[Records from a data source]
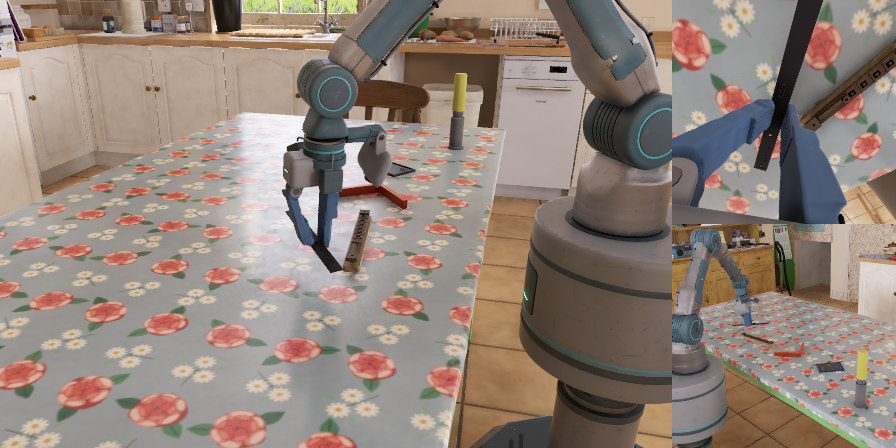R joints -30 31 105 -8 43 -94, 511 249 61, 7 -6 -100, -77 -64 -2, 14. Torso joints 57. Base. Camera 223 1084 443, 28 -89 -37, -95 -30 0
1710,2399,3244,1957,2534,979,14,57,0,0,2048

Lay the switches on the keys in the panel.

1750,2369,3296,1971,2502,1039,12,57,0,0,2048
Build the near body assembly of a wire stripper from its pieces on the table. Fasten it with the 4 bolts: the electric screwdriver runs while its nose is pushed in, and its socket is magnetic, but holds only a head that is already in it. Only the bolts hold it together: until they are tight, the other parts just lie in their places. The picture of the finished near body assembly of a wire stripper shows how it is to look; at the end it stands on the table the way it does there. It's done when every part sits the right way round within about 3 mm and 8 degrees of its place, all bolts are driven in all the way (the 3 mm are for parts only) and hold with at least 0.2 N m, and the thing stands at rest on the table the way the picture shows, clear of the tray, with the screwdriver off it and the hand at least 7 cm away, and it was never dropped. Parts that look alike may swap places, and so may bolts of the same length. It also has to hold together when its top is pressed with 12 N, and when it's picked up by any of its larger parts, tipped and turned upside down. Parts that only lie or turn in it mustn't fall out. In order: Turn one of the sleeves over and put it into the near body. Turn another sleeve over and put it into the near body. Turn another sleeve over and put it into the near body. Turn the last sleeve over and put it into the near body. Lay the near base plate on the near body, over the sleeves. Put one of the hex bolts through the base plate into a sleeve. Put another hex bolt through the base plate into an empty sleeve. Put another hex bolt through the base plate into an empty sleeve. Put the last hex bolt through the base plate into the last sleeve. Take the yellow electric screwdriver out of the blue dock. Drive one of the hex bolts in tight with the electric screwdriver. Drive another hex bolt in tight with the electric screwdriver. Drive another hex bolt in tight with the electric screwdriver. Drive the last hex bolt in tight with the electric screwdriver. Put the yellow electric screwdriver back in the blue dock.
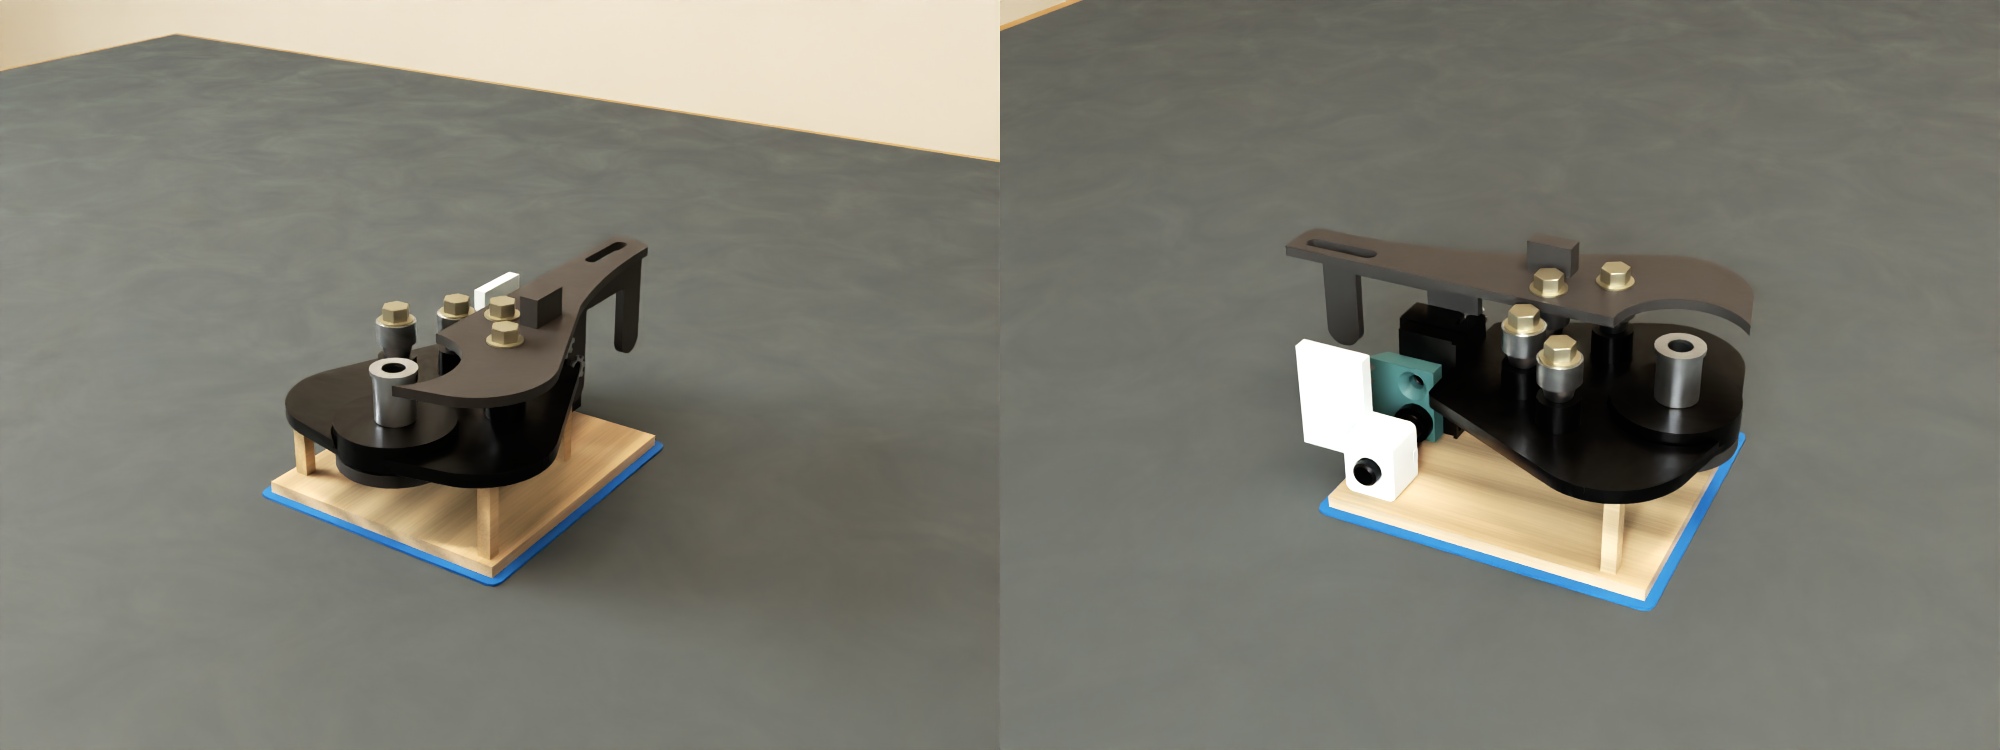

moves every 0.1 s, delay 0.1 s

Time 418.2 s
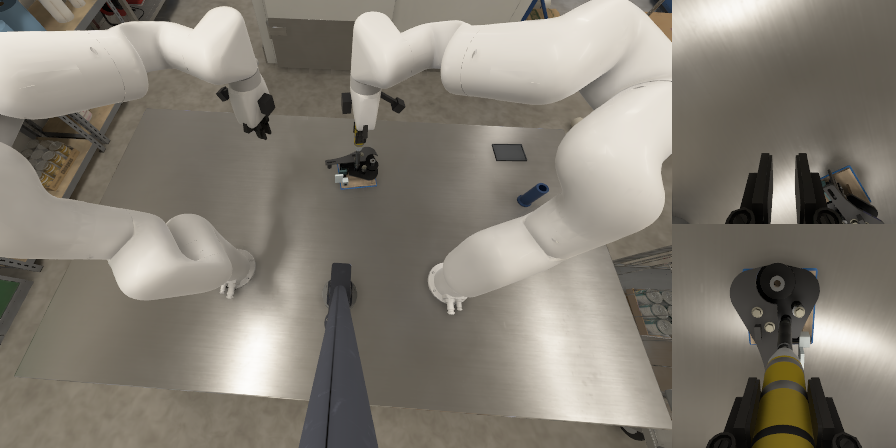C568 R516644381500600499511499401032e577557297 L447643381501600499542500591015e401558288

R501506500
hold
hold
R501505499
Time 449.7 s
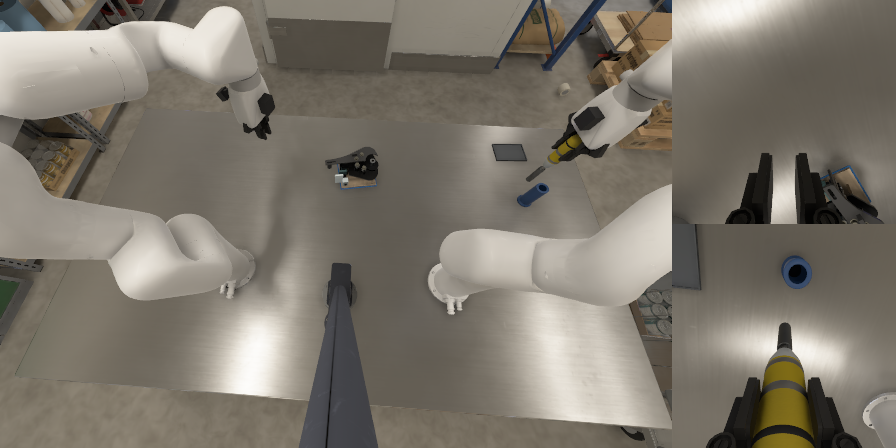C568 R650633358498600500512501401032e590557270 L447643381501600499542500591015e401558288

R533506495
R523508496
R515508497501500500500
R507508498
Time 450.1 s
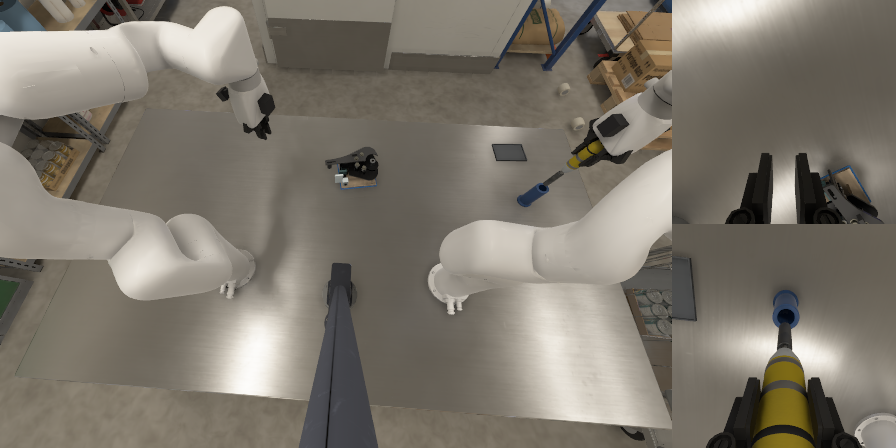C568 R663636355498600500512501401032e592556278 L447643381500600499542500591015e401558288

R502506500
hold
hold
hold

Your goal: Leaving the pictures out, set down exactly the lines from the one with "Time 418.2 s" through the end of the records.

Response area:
Time 418.2 s
C568 R516644381500600499511499401032e577557297 L447643381501600499542500591015e401558288

R501506500
hold
hold
R501505499
Time 449.7 s
C568 R650633358498600500512501401032e590557270 L447643381501600499542500591015e401558288

R533506495
R523508496
R515508497501500500500
R507508498
Time 450.1 s
C568 R663636355498600500512501401032e592556278 L447643381500600499542500591015e401558288

R502506500
hold
hold
hold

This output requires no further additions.